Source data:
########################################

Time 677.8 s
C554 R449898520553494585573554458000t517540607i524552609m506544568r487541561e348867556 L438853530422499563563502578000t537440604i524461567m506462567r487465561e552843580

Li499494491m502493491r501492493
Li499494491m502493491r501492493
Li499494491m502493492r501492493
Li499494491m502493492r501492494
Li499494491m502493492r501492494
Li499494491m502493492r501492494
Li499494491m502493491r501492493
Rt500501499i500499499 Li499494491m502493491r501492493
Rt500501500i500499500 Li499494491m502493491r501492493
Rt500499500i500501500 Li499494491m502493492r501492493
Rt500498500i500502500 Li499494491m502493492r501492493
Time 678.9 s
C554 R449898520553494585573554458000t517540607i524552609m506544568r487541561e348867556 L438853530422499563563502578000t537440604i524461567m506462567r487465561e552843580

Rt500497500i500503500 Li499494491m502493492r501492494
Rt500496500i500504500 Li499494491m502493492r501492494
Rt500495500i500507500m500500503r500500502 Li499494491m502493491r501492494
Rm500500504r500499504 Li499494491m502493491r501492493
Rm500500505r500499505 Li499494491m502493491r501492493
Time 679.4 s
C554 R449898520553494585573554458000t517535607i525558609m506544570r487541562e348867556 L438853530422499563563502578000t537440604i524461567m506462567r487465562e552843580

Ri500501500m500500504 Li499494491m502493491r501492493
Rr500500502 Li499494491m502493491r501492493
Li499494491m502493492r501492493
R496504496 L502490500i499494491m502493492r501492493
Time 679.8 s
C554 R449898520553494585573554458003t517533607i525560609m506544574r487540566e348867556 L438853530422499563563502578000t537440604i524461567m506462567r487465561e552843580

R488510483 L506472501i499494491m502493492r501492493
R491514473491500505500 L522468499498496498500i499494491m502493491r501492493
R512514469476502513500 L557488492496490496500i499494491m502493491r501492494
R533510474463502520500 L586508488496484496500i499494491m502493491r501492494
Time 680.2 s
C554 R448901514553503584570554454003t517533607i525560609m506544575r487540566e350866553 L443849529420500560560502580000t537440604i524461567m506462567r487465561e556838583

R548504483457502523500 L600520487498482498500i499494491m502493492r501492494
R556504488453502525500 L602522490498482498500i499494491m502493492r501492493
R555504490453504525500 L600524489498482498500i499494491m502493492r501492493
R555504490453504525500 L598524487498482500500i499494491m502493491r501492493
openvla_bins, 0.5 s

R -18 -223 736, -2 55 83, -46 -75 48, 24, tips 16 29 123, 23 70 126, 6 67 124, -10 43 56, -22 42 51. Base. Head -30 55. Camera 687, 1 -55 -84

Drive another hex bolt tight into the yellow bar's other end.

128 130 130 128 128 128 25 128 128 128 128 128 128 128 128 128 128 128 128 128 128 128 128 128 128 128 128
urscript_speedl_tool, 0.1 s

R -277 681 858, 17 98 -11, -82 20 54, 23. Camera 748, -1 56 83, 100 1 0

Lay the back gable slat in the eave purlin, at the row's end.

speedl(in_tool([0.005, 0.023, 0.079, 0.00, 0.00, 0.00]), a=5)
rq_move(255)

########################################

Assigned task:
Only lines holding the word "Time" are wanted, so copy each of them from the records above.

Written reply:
Time 677.8 s
Time 678.9 s
Time 679.4 s
Time 679.8 s
Time 680.2 s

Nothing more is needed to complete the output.